The desire to Buy, Buy, Buy!!

So all the research shows that experiences make people happier than possessions. Once you own something, it slowly becomes old, used up, ratty or you just become used to seeing it- it doesn’t stay new and exciting for long. But an experience stays just as exciting in your memory as it was when you were actually doing it. So why is it, that even knowing this info and thinking that it makes sense, I still want to go out and buy, buy, buy? I love shopping. No, really- I love shopping. I could spend hours a day shopping- if I had the money- and enjoy it every day. I’m not what you would describe as a fashionista- though I do pay attention to trends and read a few fashion magazines a month- but I just love the thrill of searching out cute tops and dresses (ideally on sale) and shoes and bags and then trying them on and then coming home and styling them with other things I own in creative but still classic combos. I’m fortunate in that any store will have clothes that fit me and look good with a little tweak or two and I know many of the tricks to make a style flatter my figure. But still- buy clothes isn’t what experts recommend to make me happier long term, yet I still feel the pull of desire each time I’m driving by a shopping center.

I’m not the only person who does this, right?

My long term goals are much more centered around experiences and travel and doing stuff than buying stuff- although I do have a few big ticket, luxury items I would love to one day own (ahem, designer shoes…a motorcycle with heated hand grips…) but in general, my life list is more slanted towards things I want to see and do and places I want to visit. But why is it that my spending habits are much more tilted towards buying things? It could be that buying something is an immediate gratification while saving up to go on safari is delayed- perhaps very delayed in my case.  But I still know that going on safari one day will bring me more pleasure than ten pairs of designer shoes would. I suppose this just goes to show that perhaps I need practice in patience and to learn how to look forward to things for longer than I do now.

Home Again Home Again

So, now that I’m back from the (absolutely AMAZING) trip to Italy with my choir, I can’t wait to get back to Rome and spend some time there and really get to know the city.

Basically, as soon as I had spent five minutes walking around the Eternal City, I had already decided I was going to go back there in the fall…like, to live. Gulp.  Now, as a part time author/administrator/bunch of other little small gigs, I have more leeway to just up and move somewhere than most people. Which is, in large part, why I am determined to. Now is the time in my life when I can. I also have a supportive family, no children, and the blessing of no debt from student loans- as long as I can make enough money to meet my fairly basic needs, I can go wherever I want, whenever I want.

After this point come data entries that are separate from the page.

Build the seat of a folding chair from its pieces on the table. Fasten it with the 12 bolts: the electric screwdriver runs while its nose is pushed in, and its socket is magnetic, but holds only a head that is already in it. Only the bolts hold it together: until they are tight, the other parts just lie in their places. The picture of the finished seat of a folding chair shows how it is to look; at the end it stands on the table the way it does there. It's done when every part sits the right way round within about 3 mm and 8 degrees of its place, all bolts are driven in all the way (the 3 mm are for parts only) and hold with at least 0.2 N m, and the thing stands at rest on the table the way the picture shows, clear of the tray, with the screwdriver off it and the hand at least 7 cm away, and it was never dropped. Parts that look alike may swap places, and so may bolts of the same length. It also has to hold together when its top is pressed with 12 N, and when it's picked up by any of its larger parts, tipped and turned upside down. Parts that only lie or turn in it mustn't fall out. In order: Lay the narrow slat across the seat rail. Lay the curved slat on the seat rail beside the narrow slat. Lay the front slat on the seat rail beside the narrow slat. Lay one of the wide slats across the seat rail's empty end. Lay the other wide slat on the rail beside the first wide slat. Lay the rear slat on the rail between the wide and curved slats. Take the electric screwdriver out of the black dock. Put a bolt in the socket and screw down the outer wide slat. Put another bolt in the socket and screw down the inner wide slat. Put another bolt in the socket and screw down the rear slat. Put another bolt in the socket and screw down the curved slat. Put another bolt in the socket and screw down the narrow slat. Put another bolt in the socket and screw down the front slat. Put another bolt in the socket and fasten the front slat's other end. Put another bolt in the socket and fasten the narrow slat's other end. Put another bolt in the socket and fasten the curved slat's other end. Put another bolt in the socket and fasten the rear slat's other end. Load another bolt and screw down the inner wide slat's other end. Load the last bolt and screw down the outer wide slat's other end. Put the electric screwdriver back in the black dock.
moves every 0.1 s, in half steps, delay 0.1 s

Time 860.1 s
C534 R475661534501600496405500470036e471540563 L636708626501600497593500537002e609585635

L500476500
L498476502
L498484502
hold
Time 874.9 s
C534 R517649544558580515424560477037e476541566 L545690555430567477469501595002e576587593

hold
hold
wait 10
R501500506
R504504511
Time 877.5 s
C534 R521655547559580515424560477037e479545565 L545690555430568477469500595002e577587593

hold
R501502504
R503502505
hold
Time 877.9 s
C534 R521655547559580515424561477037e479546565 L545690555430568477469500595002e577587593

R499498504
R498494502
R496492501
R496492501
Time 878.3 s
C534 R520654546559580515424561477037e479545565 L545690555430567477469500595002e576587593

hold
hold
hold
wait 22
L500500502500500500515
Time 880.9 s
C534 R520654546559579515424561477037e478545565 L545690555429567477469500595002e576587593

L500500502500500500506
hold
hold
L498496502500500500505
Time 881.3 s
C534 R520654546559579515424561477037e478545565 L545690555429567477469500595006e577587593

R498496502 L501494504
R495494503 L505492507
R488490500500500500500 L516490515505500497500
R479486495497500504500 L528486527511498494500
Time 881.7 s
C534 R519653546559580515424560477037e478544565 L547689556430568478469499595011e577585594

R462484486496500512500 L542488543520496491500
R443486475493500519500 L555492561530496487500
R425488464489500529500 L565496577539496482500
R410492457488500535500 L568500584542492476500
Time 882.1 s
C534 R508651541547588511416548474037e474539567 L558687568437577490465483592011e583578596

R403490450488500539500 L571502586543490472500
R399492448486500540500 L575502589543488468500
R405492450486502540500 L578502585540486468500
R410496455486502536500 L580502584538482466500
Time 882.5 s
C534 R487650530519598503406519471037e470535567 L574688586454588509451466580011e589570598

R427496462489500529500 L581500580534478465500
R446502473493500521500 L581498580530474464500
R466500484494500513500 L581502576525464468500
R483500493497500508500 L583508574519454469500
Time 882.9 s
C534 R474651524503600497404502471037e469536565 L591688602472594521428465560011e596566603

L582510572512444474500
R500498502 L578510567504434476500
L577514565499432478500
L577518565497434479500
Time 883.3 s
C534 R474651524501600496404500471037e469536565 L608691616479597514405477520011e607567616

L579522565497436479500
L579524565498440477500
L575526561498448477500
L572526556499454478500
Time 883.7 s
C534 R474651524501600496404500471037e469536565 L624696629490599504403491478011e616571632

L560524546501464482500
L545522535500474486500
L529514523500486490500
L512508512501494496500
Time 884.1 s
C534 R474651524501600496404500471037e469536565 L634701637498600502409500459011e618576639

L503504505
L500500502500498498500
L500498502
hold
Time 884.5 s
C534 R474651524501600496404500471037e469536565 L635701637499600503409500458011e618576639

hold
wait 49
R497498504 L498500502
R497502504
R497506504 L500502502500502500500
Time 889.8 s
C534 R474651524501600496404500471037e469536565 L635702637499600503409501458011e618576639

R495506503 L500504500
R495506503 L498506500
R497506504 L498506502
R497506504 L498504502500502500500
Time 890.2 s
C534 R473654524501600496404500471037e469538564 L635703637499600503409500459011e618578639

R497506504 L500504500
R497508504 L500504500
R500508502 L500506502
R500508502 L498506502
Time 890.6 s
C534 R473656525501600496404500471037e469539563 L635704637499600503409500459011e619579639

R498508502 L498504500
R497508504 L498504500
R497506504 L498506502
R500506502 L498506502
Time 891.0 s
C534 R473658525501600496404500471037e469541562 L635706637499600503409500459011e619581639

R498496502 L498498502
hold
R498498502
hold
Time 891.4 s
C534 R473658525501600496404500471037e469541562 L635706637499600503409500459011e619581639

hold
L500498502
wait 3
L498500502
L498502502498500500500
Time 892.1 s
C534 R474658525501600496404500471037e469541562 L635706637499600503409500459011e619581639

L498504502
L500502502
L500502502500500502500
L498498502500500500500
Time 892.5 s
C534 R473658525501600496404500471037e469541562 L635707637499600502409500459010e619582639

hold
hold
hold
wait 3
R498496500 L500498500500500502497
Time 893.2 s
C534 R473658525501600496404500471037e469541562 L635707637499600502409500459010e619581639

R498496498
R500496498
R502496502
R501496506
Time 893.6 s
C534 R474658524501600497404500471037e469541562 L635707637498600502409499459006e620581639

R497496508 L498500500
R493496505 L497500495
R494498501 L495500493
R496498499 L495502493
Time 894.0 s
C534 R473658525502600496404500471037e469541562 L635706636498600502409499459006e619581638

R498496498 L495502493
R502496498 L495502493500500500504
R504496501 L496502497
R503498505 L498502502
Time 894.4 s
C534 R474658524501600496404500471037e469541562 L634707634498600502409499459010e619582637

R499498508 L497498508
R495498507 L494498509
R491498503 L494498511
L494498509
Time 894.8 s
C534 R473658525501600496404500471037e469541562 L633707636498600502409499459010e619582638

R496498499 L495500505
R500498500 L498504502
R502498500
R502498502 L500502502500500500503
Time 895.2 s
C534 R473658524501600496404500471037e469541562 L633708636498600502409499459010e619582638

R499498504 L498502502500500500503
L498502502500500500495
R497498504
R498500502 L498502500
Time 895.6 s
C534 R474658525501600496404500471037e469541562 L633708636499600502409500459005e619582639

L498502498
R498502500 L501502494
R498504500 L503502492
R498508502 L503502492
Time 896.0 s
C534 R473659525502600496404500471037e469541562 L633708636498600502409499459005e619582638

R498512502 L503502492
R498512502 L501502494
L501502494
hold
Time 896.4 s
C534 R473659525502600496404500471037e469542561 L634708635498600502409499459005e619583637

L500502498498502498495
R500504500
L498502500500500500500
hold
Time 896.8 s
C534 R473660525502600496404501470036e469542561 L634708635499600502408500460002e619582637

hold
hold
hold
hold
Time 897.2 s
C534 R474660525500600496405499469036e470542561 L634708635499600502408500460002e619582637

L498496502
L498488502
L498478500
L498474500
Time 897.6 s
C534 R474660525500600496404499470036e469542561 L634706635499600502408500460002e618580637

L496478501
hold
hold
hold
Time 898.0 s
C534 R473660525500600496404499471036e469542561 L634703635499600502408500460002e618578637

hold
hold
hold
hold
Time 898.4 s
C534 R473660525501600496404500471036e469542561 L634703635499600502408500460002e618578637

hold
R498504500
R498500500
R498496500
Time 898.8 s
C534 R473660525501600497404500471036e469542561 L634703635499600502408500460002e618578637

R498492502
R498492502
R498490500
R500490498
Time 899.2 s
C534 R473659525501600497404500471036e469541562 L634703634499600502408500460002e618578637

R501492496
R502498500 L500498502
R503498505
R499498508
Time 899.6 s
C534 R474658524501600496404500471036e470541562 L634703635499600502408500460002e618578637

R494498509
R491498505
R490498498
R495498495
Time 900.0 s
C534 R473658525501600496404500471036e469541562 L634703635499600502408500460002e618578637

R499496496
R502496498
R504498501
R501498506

And I want to go to Rome.  The food, the artwork, the music the whole feel of the city amazed me- and amazingly, I felt at home there. I speak very little Italian, don’t gesture when I speak, am prone to running errands in sneakers and running shorts- things that make me basically the opposite of an Italian. But I do like to eat a lot of pasta and pizza and gelato, and drink red wine all the time, so I think I’ll fit in just fine.

Seriously, though, my entire goal with this blog is to try and find ways to see and appreciate the small and big good things in life. And, from the few days I spent there, I think Rome, and Italy in general, will be a great place for me to work on doing exactly that!

Pictures from the trip (including Croatia and Slovenia) will be up soon, as well as more details about the fall in Rome!